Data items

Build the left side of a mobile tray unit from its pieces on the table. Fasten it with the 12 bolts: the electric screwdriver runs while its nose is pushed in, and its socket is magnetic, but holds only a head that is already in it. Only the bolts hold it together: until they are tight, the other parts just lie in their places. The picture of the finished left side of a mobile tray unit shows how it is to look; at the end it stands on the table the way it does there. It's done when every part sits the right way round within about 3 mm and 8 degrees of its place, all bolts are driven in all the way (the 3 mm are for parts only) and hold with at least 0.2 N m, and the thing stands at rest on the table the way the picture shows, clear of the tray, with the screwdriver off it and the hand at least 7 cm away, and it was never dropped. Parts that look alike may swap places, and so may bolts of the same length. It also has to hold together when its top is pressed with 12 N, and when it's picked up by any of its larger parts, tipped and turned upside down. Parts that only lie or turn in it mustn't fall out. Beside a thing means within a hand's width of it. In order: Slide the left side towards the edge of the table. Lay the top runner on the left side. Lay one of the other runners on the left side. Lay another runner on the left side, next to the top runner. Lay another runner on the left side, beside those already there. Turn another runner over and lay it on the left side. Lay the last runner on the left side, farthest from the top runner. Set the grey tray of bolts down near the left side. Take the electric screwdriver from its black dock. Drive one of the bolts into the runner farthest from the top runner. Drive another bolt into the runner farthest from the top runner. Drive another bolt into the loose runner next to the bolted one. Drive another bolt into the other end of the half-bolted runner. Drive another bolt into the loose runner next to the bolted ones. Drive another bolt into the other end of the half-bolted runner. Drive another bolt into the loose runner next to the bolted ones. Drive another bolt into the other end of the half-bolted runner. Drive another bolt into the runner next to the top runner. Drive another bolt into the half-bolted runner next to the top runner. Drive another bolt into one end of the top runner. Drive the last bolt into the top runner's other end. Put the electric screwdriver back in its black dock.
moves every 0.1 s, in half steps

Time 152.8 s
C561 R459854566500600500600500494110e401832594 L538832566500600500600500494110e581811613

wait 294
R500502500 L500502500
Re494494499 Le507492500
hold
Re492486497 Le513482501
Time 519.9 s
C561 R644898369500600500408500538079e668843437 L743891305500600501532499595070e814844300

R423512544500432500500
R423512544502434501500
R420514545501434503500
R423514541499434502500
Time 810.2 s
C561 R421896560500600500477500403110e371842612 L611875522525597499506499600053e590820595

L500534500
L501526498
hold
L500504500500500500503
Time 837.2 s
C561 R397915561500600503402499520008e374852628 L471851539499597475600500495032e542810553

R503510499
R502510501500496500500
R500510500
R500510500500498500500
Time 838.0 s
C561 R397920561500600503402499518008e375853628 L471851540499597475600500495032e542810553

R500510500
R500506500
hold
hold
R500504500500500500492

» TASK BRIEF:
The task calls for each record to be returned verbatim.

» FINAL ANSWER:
Build the left side of a mobile tray unit from its pieces on the table. Fasten it with the 12 bolts: the electric screwdriver runs while its nose is pushed in, and its socket is magnetic, but holds only a head that is already in it. Only the bolts hold it together: until they are tight, the other parts just lie in their places. The picture of the finished left side of a mobile tray unit shows how it is to look; at the end it stands on the table the way it does there. It's done when every part sits the right way round within about 3 mm and 8 degrees of its place, all bolts are driven in all the way (the 3 mm are for parts only) and hold with at least 0.2 N m, and the thing stands at rest on the table the way the picture shows, clear of the tray, with the screwdriver off it and the hand at least 7 cm away, and it was never dropped. Parts that look alike may swap places, and so may bolts of the same length. It also has to hold together when its top is pressed with 12 N, and when it's picked up by any of its larger parts, tipped and turned upside down. Parts that only lie or turn in it mustn't fall out. Beside a thing means within a hand's width of it. In order: Slide the left side towards the edge of the table. Lay the top runner on the left side. Lay one of the other runners on the left side. Lay another runner on the left side, next to the top runner. Lay another runner on the left side, beside those already there. Turn another runner over and lay it on the left side. Lay the last runner on the left side, farthest from the top runner. Set the grey tray of bolts down near the left side. Take the electric screwdriver from its black dock. Drive one of the bolts into the runner farthest from the top runner. Drive another bolt into the runner farthest from the top runner. Drive another bolt into the loose runner next to the bolted one. Drive another bolt into the other end of the half-bolted runner. Drive another bolt into the loose runner next to the bolted ones. Drive another bolt into the other end of the half-bolted runner. Drive another bolt into the loose runner next to the bolted ones. Drive another bolt into the other end of the half-bolted runner. Drive another bolt into the runner next to the top runner. Drive another bolt into the half-bolted runner next to the top runner. Drive another bolt into one end of the top runner. Drive the last bolt into the top runner's other end. Put the electric screwdriver back in its black dock.
moves every 0.1 s, in half steps

Time 152.8 s
C561 R459854566500600500600500494110e401832594 L538832566500600500600500494110e581811613

wait 294
R500502500 L500502500
Re494494499 Le507492500
hold
Re492486497 Le513482501
Time 519.9 s
C561 R644898369500600500408500538079e668843437 L743891305500600501532499595070e814844300

R423512544500432500500
R423512544502434501500
R420514545501434503500
R423514541499434502500
Time 810.2 s
C561 R421896560500600500477500403110e371842612 L611875522525597499506499600053e590820595

L500534500
L501526498
hold
L500504500500500500503
Time 837.2 s
C561 R397915561500600503402499520008e374852628 L471851539499597475600500495032e542810553

R503510499
R502510501500496500500
R500510500
R500510500500498500500
Time 838.0 s
C561 R397920561500600503402499518008e375853628 L471851540499597475600500495032e542810553

R500510500
R500506500
hold
hold
R500504500500500500492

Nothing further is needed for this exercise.